Il Mediterraneo non è quindi l’unica rotta possibile, anche se la più sponsorizzata dagli scafisti e dai mercanti della morte: una catena errata di informazioni che Ferrara, soprattutto per i siriani, propone di interrompere utilizzando i blogger locali. «I siriani, soprattutto, sono medici, farmacisti, avvocati, ingegneri che fuggono dalla guerra e hanno accesso alla tecnologia. Potremmo risparmiarli da viaggi rischiosi e drammatici». «Occorrerebbe una tutela in partenza e il diritto d’asilo facilitato – è la proposta di Oliviero Forti, responsabile nazionale del settore Immigrazione Caritas italiana -. Le leggi italiane consentono delle possibilità anche in questa direzione».

Dal canto loro, le diocesi siciliane e italiane in generale, non sono preparate sufficientemente all’accoglienza. «Abbiamo tanti educatori, abbiamo l’otto per mille – prosegue Ferrara – e quindi perché non creare noi centri più umani e non lasciare solo a società esterne la gestione della migrazione?
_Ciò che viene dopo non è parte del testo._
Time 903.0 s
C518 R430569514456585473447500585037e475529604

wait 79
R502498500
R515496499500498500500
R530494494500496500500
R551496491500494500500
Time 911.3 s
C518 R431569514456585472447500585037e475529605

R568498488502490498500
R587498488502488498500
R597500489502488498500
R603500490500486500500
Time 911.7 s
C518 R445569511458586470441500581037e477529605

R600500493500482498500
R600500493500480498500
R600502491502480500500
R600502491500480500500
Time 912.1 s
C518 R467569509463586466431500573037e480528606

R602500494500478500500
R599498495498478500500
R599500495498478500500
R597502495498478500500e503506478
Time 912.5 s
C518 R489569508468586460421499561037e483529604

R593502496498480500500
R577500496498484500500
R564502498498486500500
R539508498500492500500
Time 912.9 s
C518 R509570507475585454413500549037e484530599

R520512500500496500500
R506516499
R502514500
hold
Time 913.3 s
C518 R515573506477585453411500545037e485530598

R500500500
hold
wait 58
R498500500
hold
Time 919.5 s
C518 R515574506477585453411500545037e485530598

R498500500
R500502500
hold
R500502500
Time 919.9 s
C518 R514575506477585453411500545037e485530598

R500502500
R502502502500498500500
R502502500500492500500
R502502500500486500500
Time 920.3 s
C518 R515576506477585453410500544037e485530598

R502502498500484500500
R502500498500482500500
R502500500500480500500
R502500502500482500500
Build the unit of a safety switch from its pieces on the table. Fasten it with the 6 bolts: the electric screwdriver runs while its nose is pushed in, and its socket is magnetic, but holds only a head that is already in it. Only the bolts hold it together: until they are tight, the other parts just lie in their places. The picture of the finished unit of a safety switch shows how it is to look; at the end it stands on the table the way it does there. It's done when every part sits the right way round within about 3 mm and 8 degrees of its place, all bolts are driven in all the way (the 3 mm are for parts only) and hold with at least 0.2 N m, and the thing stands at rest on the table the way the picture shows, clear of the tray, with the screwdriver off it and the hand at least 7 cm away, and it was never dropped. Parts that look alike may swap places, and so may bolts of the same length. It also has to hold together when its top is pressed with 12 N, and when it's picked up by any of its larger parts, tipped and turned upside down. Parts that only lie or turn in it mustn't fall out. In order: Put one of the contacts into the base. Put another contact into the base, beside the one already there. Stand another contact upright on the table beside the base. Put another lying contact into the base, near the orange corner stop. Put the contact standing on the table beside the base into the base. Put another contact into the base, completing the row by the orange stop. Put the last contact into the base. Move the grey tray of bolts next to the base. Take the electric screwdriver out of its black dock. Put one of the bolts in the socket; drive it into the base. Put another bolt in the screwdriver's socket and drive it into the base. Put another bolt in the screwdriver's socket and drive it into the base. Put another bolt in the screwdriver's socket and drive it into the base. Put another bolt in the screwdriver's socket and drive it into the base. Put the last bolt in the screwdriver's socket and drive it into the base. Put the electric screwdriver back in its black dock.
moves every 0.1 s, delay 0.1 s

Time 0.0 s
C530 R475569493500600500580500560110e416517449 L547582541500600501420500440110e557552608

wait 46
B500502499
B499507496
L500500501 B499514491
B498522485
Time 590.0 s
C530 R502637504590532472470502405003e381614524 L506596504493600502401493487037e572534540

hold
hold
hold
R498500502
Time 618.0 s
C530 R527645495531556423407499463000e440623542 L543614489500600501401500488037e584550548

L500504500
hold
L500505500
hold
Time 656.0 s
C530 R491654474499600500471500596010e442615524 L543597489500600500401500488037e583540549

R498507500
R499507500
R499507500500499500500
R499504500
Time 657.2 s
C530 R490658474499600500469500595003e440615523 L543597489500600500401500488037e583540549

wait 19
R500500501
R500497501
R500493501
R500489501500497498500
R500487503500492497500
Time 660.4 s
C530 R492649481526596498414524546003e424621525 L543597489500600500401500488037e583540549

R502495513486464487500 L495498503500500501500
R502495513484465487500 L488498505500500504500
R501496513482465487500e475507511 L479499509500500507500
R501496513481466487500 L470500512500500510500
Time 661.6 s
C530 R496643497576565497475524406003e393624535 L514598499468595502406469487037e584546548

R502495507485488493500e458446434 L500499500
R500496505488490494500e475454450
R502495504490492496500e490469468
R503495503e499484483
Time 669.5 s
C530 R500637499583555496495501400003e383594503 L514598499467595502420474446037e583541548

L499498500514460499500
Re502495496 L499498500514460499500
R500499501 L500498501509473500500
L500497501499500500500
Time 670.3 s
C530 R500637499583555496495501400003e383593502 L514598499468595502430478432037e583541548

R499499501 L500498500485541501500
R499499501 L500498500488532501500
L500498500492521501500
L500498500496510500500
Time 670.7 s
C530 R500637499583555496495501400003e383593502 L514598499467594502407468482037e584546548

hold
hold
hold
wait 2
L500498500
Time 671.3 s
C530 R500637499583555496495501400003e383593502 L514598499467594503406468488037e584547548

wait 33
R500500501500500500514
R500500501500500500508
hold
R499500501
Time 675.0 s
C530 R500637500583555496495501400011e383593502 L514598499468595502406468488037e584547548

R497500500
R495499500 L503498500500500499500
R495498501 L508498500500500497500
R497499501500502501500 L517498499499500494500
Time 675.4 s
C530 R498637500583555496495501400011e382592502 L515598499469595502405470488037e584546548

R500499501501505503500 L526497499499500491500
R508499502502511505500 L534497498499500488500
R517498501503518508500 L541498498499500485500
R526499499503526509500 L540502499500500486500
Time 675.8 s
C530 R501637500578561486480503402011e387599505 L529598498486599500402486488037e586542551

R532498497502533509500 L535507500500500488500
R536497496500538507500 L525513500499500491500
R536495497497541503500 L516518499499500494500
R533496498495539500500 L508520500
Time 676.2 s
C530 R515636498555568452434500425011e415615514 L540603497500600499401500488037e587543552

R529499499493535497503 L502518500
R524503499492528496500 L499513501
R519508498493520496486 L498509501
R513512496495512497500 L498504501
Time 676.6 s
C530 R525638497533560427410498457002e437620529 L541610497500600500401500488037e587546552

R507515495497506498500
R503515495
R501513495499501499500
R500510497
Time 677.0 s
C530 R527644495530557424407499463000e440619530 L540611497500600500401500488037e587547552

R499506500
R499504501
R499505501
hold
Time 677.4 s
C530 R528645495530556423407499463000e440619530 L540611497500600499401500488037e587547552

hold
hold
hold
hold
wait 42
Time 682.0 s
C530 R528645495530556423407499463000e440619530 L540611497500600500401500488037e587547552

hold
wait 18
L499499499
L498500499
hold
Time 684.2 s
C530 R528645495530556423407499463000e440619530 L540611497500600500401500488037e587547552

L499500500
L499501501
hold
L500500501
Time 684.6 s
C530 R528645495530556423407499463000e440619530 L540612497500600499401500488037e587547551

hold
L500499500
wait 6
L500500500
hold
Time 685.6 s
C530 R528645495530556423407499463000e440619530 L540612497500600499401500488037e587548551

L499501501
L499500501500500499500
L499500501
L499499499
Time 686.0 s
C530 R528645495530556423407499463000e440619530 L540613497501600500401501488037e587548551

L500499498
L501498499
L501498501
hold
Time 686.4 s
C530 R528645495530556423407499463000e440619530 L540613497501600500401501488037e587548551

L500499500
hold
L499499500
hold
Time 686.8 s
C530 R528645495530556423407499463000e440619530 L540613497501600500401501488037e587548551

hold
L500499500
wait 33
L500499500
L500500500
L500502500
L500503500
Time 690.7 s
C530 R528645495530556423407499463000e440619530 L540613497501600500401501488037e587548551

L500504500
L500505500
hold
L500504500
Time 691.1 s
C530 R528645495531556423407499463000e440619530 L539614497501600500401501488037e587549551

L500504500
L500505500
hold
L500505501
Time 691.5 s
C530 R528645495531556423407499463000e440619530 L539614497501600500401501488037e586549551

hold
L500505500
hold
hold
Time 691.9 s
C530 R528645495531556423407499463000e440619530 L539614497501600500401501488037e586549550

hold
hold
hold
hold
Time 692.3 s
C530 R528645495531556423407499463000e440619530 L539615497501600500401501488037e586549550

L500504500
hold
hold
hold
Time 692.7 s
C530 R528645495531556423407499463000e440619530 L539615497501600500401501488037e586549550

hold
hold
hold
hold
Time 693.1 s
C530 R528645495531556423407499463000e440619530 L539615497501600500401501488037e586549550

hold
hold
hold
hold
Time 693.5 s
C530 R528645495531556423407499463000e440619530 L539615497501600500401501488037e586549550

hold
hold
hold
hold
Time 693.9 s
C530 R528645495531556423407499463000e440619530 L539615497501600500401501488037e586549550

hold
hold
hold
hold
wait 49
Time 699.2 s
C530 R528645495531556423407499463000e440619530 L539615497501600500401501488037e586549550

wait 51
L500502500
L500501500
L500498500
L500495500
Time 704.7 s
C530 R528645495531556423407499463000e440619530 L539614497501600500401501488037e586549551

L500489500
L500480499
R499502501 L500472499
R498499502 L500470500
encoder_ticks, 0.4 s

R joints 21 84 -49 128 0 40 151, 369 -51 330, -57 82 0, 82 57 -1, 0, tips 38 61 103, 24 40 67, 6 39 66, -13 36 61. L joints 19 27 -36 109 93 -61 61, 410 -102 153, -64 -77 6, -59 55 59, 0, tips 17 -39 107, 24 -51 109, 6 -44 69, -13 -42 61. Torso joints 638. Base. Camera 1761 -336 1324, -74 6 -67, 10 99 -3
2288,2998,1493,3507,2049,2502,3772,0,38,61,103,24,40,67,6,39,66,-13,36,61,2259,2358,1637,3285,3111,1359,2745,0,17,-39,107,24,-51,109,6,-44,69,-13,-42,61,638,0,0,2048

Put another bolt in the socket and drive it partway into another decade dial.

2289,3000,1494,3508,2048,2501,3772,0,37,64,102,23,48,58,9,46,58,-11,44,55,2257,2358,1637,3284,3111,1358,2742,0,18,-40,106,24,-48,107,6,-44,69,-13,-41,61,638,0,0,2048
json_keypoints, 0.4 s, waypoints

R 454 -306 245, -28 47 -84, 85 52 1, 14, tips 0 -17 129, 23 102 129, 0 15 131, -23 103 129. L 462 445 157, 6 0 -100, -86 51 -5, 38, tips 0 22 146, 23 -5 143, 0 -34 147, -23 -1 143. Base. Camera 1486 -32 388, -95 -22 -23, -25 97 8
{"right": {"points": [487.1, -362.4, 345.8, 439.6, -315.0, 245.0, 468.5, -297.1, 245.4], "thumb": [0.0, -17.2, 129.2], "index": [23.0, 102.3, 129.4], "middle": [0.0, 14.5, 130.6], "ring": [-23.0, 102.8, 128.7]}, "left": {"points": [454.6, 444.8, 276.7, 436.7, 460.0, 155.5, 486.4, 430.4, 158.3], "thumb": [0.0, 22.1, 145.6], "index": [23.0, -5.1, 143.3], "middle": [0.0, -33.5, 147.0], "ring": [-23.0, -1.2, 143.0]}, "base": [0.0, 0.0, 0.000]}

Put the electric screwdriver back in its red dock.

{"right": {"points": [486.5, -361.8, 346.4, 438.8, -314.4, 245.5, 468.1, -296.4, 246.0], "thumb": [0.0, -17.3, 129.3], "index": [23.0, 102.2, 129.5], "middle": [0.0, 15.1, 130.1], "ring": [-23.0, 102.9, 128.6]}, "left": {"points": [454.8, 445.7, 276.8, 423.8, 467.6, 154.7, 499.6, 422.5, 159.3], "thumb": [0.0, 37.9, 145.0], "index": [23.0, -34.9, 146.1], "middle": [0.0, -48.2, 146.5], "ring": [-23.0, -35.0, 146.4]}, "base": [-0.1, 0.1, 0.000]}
Per un bambino lo stato italiano versa ogni giorno 70 euro e per accogliere un immigrato in un centro ci vogliono "cash" 1.200 euro, indipendentemente dal periodo di permanenza. Il risultato sono giornate senza niente da fare, nell’attesa di documenti e di controlli. Invece si potrebbero organizzare corsi di lingua e di avvio al lavoro. La Chiesa potrebbe fare di più e noi stiamo studiando come fare, senza pesare sui contribuenti».

Intanto la piazzetta di Lampedusa si trasforma in un campo di calcio: le partite sono una delle rare occasioni di svago, almeno per i ragazzi e per gli uomini. È un piccolo campionato del mondo estemporaneo: non si contano le nazionalità, né si parla dei vissuti tragici. Qui anche un pallone può essere segno di una normalità cercata e calciata con decisione.